Intervention de Bruno Acar

Délégation aux Collectivités territoriales et à la décentralisation — Réunion du 27 mai 2021 à 9h35
Audition de M. Bruno Acar inspecteur général de l'administration chargé en 2020 d'un rapport pour le ministre de l'intérieur et la ministre en charge des collectivités territoriales sur « l'évaluation des politiques partagées entre l'état et les collectivités territoriales »

Bruno Acar, inspecteur général de l'administration :

Concernant le rôle des régions, je précise que notre rapport ne prévoit pas que celles-ci évaluent les politiques publiques partagées impliquant d'autres collectivités. Nous constatons simplement que les expertises disponibles sur un territoire (comme les services d'évaluation ou les chargés de mission) se trouvent principalement au sein des collectivités régionales. Nous estimons par conséquent que la région doit aider les autres collectivités à développer cette expertise. Cette suggestion découle du constat d'une hétérogénéité de la ressource, celle-ci se concentrant aujourd'hui dans les grandes collectivités comme les régions, certains départements, voire certaines métropoles. L'idée est donc la suivante : la région recenserait ces ressources avec l'appui du Centre national de la fonction publique territoriale (CNFPT) et de ses délégations territoriales, puis ces ressources seraient mises à la disposition des collectivités intéressées.

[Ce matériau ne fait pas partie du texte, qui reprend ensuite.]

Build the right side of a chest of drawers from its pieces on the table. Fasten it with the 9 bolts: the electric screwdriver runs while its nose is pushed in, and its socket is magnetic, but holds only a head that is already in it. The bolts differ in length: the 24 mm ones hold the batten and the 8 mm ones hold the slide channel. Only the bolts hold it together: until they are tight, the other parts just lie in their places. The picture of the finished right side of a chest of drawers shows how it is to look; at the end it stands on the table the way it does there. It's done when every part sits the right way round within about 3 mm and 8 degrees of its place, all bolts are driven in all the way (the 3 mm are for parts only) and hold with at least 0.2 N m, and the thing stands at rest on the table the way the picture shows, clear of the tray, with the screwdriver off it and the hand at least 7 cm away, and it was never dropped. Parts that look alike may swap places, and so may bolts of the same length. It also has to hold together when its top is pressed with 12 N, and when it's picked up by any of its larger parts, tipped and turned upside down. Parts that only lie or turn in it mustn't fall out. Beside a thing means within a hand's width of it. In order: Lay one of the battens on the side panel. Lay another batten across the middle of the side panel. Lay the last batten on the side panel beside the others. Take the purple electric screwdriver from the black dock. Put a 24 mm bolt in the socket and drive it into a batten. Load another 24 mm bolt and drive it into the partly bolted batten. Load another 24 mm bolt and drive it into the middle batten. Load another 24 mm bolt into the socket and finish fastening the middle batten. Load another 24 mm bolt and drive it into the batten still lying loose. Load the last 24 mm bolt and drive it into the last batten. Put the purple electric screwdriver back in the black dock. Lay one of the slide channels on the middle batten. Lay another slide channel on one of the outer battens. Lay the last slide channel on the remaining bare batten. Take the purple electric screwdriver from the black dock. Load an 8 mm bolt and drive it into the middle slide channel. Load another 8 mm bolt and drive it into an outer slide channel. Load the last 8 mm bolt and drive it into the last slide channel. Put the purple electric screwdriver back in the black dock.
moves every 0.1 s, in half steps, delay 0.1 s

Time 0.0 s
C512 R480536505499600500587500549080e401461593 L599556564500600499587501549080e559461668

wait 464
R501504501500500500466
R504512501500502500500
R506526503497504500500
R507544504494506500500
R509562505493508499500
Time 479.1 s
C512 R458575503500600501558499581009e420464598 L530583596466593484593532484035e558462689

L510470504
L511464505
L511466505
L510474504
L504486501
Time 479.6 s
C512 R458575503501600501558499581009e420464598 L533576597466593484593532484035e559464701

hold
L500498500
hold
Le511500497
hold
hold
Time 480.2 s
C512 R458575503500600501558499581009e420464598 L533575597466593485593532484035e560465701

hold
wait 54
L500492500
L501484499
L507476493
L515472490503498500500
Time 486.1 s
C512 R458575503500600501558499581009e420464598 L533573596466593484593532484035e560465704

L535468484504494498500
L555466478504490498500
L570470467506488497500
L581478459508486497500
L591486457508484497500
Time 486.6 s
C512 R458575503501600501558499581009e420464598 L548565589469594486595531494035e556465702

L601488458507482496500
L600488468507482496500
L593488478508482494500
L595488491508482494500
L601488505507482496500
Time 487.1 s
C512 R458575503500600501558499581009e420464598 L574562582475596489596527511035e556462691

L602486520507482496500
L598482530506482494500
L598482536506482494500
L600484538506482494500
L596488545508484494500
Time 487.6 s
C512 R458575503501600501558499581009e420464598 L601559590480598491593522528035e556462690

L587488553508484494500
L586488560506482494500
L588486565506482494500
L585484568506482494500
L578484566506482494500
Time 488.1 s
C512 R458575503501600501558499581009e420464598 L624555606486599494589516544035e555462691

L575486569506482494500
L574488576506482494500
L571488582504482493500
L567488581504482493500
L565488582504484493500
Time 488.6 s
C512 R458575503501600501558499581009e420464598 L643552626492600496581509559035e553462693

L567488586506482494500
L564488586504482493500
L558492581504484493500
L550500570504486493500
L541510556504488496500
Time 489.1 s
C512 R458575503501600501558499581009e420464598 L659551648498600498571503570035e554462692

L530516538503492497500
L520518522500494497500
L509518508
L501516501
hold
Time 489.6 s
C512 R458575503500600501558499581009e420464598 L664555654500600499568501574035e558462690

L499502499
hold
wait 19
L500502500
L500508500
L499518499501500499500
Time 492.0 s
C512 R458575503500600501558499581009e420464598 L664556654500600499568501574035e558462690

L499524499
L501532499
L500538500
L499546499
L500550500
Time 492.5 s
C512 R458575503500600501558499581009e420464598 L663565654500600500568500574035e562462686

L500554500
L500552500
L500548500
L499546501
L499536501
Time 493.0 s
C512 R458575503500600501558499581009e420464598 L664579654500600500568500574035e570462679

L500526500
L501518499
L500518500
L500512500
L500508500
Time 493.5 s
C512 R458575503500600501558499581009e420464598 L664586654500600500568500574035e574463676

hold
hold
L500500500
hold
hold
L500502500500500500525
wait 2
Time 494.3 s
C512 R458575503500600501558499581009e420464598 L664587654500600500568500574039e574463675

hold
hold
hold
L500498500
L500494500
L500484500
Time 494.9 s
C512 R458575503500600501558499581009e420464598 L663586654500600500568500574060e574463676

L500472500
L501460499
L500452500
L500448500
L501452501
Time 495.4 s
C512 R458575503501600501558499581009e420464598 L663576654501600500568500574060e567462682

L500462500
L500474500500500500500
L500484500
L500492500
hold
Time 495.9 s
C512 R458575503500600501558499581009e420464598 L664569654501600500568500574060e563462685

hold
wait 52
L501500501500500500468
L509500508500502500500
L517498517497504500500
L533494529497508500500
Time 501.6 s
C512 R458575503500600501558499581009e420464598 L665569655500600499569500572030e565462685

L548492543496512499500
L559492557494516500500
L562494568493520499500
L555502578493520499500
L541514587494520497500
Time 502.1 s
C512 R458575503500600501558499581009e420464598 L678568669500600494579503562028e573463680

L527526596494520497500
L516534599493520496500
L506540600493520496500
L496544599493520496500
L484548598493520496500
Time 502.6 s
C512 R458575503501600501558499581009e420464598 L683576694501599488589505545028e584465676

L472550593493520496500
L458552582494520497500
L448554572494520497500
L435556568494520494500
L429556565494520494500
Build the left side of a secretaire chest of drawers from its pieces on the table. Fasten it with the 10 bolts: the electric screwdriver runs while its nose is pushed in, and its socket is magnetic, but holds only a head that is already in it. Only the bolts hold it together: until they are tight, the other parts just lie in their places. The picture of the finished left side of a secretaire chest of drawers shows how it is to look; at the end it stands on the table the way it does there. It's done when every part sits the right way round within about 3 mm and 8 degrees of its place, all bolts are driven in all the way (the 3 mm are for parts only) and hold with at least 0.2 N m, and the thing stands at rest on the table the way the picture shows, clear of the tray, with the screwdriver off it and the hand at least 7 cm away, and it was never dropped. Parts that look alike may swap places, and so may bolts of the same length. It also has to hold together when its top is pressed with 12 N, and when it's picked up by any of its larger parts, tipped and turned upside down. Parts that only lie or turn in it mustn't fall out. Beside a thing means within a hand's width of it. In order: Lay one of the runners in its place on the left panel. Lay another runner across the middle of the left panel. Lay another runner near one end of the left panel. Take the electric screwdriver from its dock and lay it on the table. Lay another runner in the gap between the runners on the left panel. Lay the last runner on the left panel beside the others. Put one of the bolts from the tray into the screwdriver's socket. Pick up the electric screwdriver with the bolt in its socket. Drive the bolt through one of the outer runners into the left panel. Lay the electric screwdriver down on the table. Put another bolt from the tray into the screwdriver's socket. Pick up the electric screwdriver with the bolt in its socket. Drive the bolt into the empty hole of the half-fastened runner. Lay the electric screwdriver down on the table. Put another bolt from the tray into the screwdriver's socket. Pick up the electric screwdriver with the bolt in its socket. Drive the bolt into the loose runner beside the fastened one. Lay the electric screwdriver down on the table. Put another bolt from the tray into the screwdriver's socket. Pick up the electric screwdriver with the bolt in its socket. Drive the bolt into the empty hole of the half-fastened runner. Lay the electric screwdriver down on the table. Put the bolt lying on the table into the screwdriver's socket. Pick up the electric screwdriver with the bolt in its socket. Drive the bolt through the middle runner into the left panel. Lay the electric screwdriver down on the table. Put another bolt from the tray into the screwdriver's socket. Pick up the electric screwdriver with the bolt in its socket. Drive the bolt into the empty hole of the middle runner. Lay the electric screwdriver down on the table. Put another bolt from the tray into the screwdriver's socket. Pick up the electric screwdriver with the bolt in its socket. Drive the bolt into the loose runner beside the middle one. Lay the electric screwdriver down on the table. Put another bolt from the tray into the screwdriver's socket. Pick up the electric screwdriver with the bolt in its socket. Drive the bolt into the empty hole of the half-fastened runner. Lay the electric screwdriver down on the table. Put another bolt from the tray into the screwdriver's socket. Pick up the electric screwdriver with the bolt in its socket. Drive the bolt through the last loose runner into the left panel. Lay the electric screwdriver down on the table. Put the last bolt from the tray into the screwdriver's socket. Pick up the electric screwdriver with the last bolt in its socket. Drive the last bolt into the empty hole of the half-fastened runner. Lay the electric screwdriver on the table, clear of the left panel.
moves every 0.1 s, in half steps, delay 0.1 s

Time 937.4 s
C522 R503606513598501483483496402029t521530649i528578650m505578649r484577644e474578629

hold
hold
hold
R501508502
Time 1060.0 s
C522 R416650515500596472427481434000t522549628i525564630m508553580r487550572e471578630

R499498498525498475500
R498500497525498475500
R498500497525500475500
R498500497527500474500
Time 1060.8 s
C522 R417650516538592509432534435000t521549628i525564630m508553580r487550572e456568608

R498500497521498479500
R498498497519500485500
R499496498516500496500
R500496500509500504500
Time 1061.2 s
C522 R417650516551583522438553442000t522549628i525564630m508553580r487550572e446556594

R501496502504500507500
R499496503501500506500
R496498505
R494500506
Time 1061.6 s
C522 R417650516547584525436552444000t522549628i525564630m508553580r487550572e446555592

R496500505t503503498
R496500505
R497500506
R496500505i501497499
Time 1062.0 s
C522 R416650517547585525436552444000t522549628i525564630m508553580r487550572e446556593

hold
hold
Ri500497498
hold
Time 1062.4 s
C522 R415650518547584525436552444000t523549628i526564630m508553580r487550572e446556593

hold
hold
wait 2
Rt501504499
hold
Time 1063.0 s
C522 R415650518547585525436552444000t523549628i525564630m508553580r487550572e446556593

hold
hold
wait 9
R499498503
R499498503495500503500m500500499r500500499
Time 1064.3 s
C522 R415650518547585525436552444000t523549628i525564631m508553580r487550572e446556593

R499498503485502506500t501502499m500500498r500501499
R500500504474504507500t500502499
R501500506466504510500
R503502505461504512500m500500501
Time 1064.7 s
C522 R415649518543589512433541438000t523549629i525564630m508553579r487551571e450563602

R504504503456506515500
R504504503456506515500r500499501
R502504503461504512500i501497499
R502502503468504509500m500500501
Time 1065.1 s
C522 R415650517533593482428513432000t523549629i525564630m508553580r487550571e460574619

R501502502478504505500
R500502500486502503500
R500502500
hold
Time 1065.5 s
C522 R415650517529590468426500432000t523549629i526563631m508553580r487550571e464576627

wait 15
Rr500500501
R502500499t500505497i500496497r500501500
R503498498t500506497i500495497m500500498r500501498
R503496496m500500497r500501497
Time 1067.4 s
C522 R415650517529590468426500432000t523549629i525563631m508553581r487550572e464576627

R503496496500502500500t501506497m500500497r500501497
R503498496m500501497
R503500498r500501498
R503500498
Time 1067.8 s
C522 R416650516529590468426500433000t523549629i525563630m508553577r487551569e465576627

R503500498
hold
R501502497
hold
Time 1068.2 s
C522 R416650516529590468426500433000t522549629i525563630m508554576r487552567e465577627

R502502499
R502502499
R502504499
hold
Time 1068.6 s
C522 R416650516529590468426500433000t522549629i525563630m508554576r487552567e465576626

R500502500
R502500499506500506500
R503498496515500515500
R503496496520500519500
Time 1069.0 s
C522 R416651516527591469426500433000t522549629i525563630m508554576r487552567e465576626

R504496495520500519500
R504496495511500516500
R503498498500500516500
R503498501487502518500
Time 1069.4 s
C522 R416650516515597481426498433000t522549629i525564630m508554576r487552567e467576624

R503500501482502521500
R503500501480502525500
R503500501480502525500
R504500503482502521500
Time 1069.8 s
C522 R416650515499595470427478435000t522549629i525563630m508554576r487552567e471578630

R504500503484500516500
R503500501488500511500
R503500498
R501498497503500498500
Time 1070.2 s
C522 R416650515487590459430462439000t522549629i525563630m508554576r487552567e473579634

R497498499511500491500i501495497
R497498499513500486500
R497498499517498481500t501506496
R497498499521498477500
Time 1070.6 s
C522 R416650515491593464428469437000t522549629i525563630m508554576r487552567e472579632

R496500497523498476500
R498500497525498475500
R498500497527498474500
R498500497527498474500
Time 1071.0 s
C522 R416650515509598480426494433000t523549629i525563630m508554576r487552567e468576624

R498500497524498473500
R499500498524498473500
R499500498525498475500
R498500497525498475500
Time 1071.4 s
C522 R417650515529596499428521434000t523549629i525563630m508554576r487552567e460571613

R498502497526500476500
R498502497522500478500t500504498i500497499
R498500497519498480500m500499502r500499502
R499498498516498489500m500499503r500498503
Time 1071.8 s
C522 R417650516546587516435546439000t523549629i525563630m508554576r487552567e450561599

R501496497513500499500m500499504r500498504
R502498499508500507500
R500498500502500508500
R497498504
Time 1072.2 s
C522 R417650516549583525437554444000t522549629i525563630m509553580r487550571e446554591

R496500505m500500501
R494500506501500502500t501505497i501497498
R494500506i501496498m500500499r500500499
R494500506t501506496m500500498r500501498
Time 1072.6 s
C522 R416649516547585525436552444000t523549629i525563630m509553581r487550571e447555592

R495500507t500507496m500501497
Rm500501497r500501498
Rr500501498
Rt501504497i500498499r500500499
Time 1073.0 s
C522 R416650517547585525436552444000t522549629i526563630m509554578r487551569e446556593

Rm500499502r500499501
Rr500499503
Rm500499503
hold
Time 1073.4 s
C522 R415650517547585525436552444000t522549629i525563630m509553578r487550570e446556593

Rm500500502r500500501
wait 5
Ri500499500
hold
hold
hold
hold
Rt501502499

La dimension relative au partage des compétences entre les collectivités est souvent prise en compte dans les évaluations de politiques partagées. Tel est systématiquement le cas au niveau des inspections générales et au niveau territorial, même s'il est parfois plus délicat pour les collectivités de suivre cette approche globale. Ainsi, nous ne manquons pas de formuler des observations sur le fait que le jeu des acteurs, l'articulation du rôle de chacun peuvent poser un certain nombre de difficultés qui pourraient justifier des évolutions institutionnelles. Malheureusement, ces propositions ne font pas l'objet d'un véritable suivi et ne sont pas exploitées.

Les citoyens ont effectivement vocation à être associés à l'évaluation des politiques publiques locales partagées. Cette évaluation de proximité offre en effet l'occasion de développer des approches innovantes permettant d'associer les citoyens. Un certain nombre de collectivités ont mis en place des dispositifs tout à fait intéressants dans ce domaine, comme Grenoble, Toulouse et Nantes. La presse professionnelle s'en est d'ailleurs fait l'écho. Ces collectivités ont adopté des méthodes très diverses : questionnaire, suivi d'un panel, conférences de consensus, jurys citoyens, etc. Toutefois, je partage totalement votre constat : de telles approches restent insuffisamment développées ou valorisées.

Ce sujet soulève également des questions complexes de « distanciation ». En effet, l'évaluation implique un certain recul par rapport aux politiques menées. Il faut par conséquent veiller à ce que les citoyens associés à cette évaluation ne soient pas directement concernés par celles-ci. Comment peut-on parvenir à recréer cette distance, à assurer la maîtrise technique nécessaire ou encore à identifier les responsabilités ?

On constate donc un certain nombre de problèmes méthodologiques. Cependant, cette association des citoyens me paraît être un élément incontournable. Je crois que les collectivités, tout comme l'État, voire davantage, sont très sensibles à cette préoccupation.